Later, historically, (to pick a particular instance), IBM invented VM/370. VM/370 uses the other sense of the term 'virtual machine'. In this later sense, the hardware and operating system cooperate to allow a single physical machine to host multiple virtual instances of (more or less) the same architecture, in which multiple copies of the whole operating system are written as if they are running on more or less bare hardware. Later, the X86 was designed with features to facilitate this.
So, yes, any virtual machine is making use of some physical hardware, unless you implement it with pieces of paper passed around a table (pace John Searle). But when the virtual machine bears no resemblance to the machine it is running on, then there's no need for special help from the operating system and hardware, and no need for anything as complex as VM/370, or VMware.
If hardware support is a must for virtualization, ...
Let me stop you right there :-)
There is a difference in concept between the JVM (software virtualization) and (for example) a VMWare VM (hardware-assisted virtualization).
The JVM (and other software-based VMMs such as the ones that allow to to emulate x86 on Solaris hardware - I think Bochs and possibly DosBox fall into this category) runs like any other application, using the operating system to gain access to the hardware, or emulating its own hardware purely in software.
VMWare, and the other VMMs optimised for speed, rely on hardware support. In other words, they run on the hardware as if they have full access to the hardware and, only when they try to do something they're not supposed to does the OS captures that attempt and fake it.
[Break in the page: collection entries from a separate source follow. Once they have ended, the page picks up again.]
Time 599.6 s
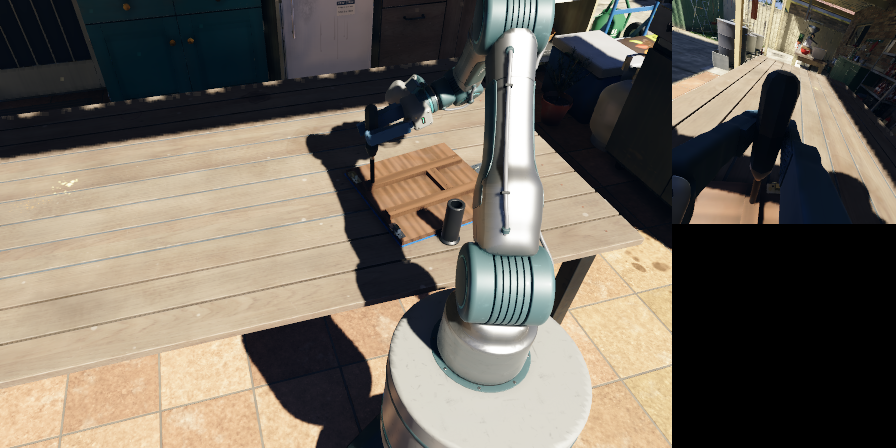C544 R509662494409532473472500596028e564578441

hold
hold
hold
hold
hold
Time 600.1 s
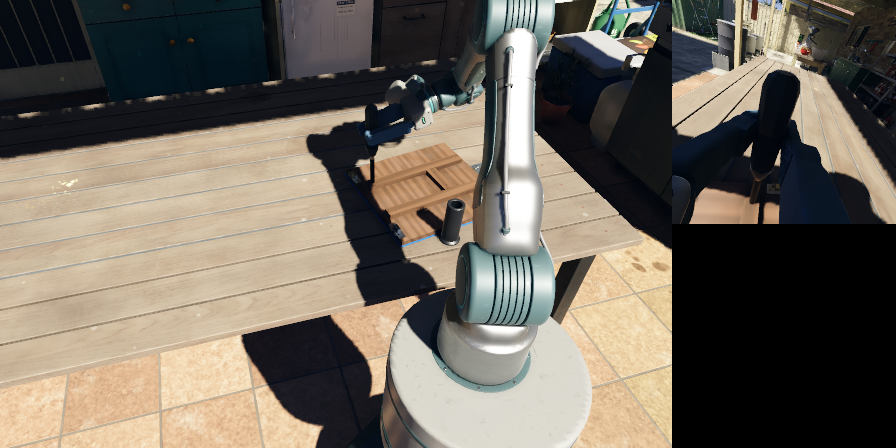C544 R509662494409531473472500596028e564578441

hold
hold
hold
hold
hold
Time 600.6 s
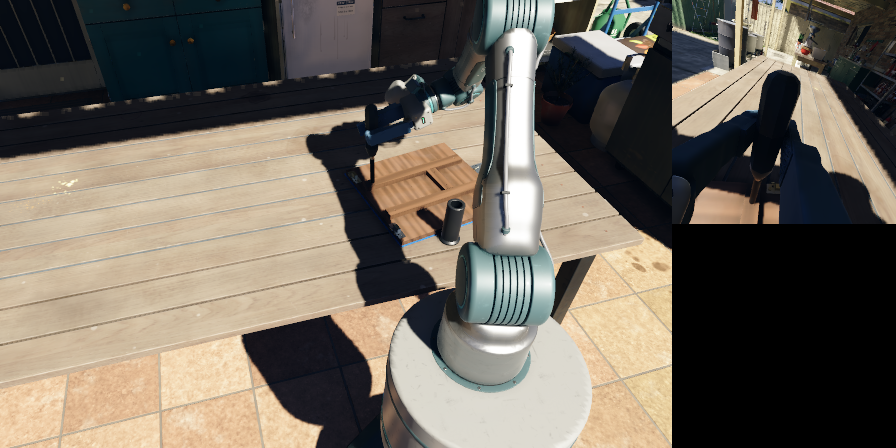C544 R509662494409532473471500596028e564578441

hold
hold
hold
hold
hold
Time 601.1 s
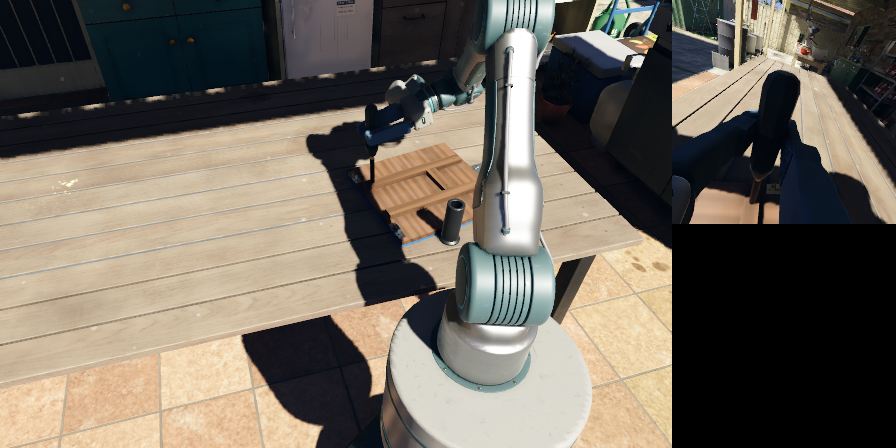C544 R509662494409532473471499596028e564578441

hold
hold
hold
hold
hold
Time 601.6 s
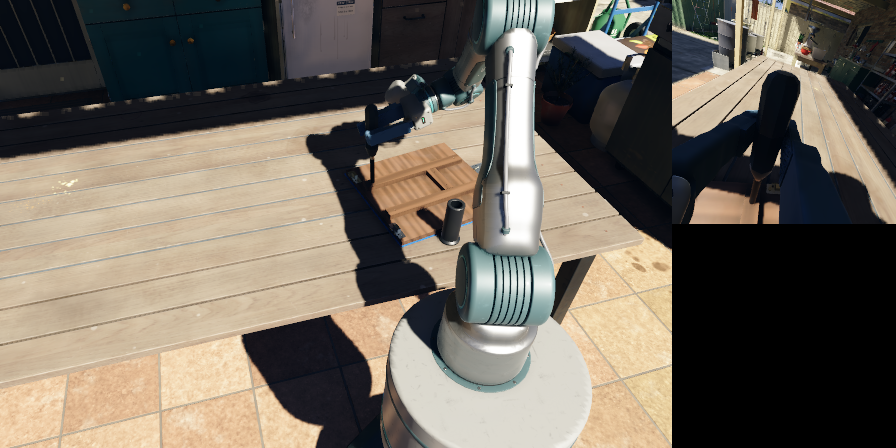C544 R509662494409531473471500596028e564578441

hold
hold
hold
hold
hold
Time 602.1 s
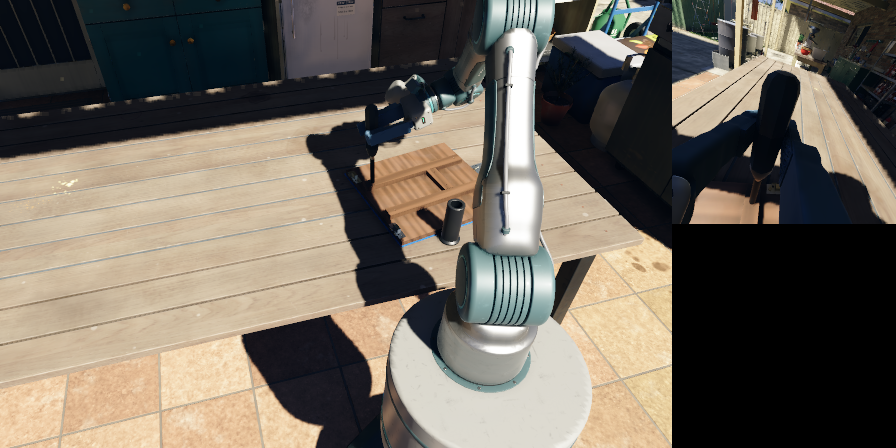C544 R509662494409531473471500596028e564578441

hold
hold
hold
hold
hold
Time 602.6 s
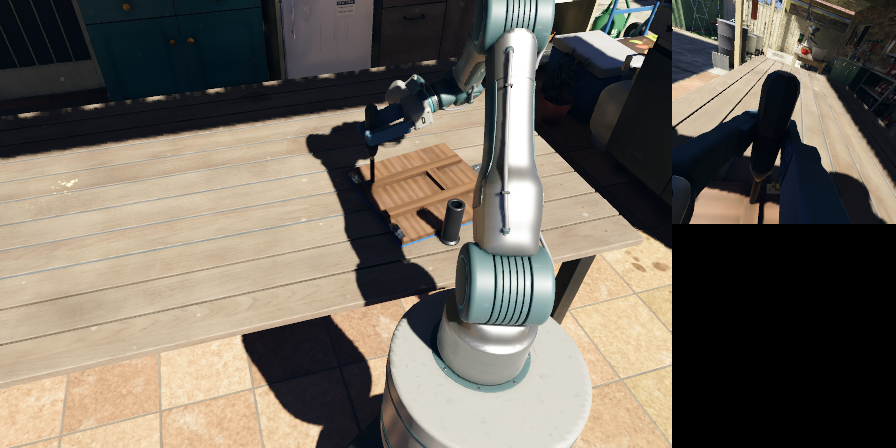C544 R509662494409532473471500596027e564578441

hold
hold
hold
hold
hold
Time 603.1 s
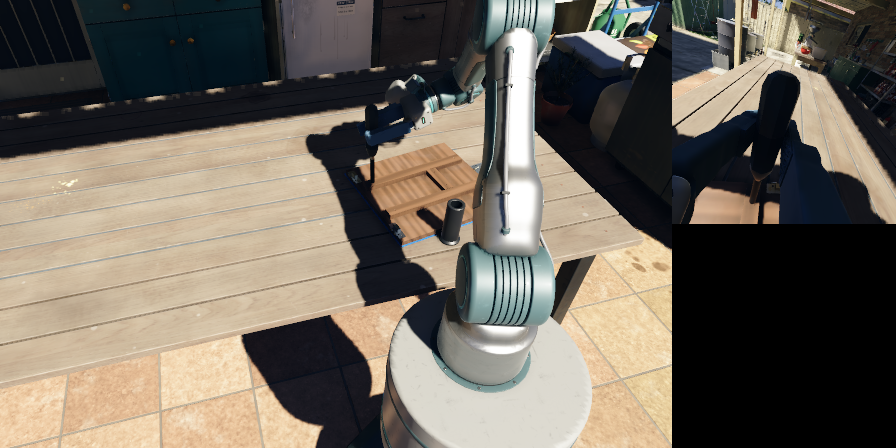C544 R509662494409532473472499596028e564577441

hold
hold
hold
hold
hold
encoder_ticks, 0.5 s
That's why VMWare runs so much faster than the software-only emulators. It's because, for the vast majority of the time, it's actually running on the real hardware.
The JVM is a virtual machine, but it doesn't require any additional support from the Operating System. Instead of virtualising instructions for a particular CPU it executes java bytecode.
The JVM is a virtual machine for running Java, in other words it emulates a machine which would be capable of running java. It is a confusing choice of names, but it comes from the general meaning of "machine" not from the more common Virtual Machine meaning.
The JVM, like a regular VM emulates the execution of instructions, but in the case of the JVM the instructions being emulated are Java Instructions, and in the case of a VM they are Hardware Instructions as would be executed by an OS running on the same hardware.
Yes the JVM does access hardware, however this is why you install a MAC or WINDOWS JVM since the instructions are translated by the JVM and acted upon depending on the installation of the JVM, for example, open file dialog on mac opens the mac dialog and windows JVM opens the windows dialog.
So its not being virtualized by the system, but the bytecode is being virtualized by the JVM you installed. It's basically like an application that reads something(bytecode) and does something(access hardware, or other stuff).
It should be noted that nothing stipulates that a JVM does not (have to) have HW virtualization access. There are notable exceptions, but to which the answered poster alluded, few CPs exist that run Java bytecode natively. Maybe someday a Java bytecode HAL or TIMI will be commonplace to put the JVM into the same class as the formalized HW virtualization?